After retirement, Purdon continued a study that he had commenced in earlier years; of patients with post-encephalitic Parkinsonism, who had been inpatients at the Highlands Hospital, Winchmore Hill, for over 40 years. He had a hut built for him in the grounds for this special study, where he could record their reactions to displacements of posture. He collated all these findings, together with other material, in a book entitled The Basal Ganglia and posture, Philadelphia, Lippincott, 1967, which is a model of English prose. The central idea was novel; such examination and recording methods had not previously been part of the armamentarium of British neurology. His work was increasingly noticed worldwide and a society was set up in Europe for the study of posture. He became the first president at the age of 85. This work brought him recognition among his peers which had not been granted before. He was particularly gratified by the notice his work received in the recent edition of the Handbook of Physiology, Bethesda, American Physiological Society, 1981, and by a request to prepare a second edition of his book. He contributed the section on neurology in Price's Textbook of Medicine, 12th ed.[London] English Language Book Society, 1978, regarded by the majority of postgraduate students as the best textbook in clinical neurology.

These are the bare bones of the remarkable career of a remarkable man. He was a man of strong principles, totally honest, and who expected those who worked with him to have the same high principles and the same devotion to work. Consequently, he was regarded by many as a daunting figure but in fact was a man with a total lack of affectation, great tolerance and an open and enquiring mind which he applied to all his activities - not only to his work, but also to the study of the financial pages of the Stock Exchange and to ballroom dancing. To his patients and those who worked with him he was unvaryingly courteous and kindly. Unthinking colleagues and juniors were inclined to regard him as being slow and ponderous. Admittedly he lacked the charisma of many of his contemporaries on the staff of the National Hospital, but his apparent slowness was merely a manifestation of his determination to think things out before he opened his mouth, so that whenever he did express an opinion it was invariably well formed and to the point. An afternoon spent on a teaching round with Purdon was always a lesson in new ideas, new observations and new challenges. At any hospital, the pathologist always has a much clearer idea of the accuracy of the observations and diagnostic acumen of his clinical colleagues. Godwin Greenfield [Munk's Roll, Vol.V, p.164], when discussing his observations on those patients who had come to post-mortem, always claimed that ‘Purdon’s’ diagnoses were confirmed some 15% more frequently than any of his other colleagues, who included all the giants of the middle quarter of the century.

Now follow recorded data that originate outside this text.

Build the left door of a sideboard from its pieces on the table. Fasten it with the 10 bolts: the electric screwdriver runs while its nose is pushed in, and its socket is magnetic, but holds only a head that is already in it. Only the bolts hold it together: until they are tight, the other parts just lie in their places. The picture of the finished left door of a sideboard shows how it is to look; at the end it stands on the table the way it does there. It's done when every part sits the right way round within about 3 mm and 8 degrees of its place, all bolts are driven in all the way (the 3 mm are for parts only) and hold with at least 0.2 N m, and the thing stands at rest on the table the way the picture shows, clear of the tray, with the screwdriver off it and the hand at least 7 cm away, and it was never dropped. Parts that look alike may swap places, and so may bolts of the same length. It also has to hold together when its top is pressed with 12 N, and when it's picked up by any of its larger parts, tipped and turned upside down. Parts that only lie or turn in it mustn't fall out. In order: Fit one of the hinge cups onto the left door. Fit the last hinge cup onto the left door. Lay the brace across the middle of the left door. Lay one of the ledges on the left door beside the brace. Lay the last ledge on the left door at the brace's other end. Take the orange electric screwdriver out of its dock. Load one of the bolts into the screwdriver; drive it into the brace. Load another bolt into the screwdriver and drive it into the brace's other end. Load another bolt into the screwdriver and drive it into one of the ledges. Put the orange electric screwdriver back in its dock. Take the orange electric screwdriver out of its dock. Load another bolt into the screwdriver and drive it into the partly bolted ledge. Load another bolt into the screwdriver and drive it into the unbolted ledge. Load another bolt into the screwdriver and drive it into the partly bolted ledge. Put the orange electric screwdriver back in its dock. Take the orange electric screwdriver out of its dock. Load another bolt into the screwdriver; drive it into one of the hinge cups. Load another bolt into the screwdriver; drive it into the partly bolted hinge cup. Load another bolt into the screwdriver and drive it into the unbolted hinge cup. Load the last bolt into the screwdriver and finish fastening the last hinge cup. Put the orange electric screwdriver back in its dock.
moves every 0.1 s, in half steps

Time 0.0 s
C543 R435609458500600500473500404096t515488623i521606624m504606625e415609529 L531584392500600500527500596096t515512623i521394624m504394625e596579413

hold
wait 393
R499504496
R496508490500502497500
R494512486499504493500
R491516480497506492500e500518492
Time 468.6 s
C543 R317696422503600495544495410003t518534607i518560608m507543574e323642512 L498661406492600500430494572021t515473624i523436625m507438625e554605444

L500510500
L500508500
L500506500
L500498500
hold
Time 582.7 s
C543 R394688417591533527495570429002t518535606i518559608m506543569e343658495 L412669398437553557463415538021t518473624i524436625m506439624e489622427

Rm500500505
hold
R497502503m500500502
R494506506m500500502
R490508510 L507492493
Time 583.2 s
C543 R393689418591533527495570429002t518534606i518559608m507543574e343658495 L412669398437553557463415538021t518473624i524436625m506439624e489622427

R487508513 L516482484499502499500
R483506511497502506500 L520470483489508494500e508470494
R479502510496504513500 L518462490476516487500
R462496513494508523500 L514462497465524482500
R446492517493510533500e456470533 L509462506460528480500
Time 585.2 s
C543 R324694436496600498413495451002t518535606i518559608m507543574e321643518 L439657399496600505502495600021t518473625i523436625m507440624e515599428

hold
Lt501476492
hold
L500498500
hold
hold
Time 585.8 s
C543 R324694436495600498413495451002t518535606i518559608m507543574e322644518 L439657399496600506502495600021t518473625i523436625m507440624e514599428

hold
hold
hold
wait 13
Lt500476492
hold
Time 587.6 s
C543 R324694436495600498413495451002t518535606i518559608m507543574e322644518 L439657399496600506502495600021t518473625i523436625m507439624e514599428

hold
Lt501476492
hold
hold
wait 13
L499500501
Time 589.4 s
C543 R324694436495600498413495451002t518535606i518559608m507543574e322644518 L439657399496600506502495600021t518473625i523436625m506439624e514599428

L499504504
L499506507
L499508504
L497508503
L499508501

Purdon Martin retained his active and enquiring mind up to his 90th birthday, in spite of a series of almost catastrophic illnesses. He remained up to date in his knowledge of his favourite subject, the disorders of the basal ganglia, and was able to debate with younger men and women who might be regarded as experts in the field of movement disorders. Future historians will come to regard Purdon Martin as one of the greatest clinical contributors of his day.

Louis Sachs, an American professor of neurology, wrote: ‘Purdon Martin was endlessly thoughtful and ingenious in designing a variety of mechanisms and methods that made it possible for even the most incapacitated patient with Parkinsonism to achieve an artifical normality in gait and posture; lines painted on the floor, counterweights in the belt, loudly ticking pacemakers to set the cadence for walking, and these he always learned from his patients to whom his great book is dedicated. He was indeed a great human pioneer, and understanding and collaboration were central to his medicine. Patient and physician were co-equals, on the same level, each learning from and helping the other and between them arriving at new insights.’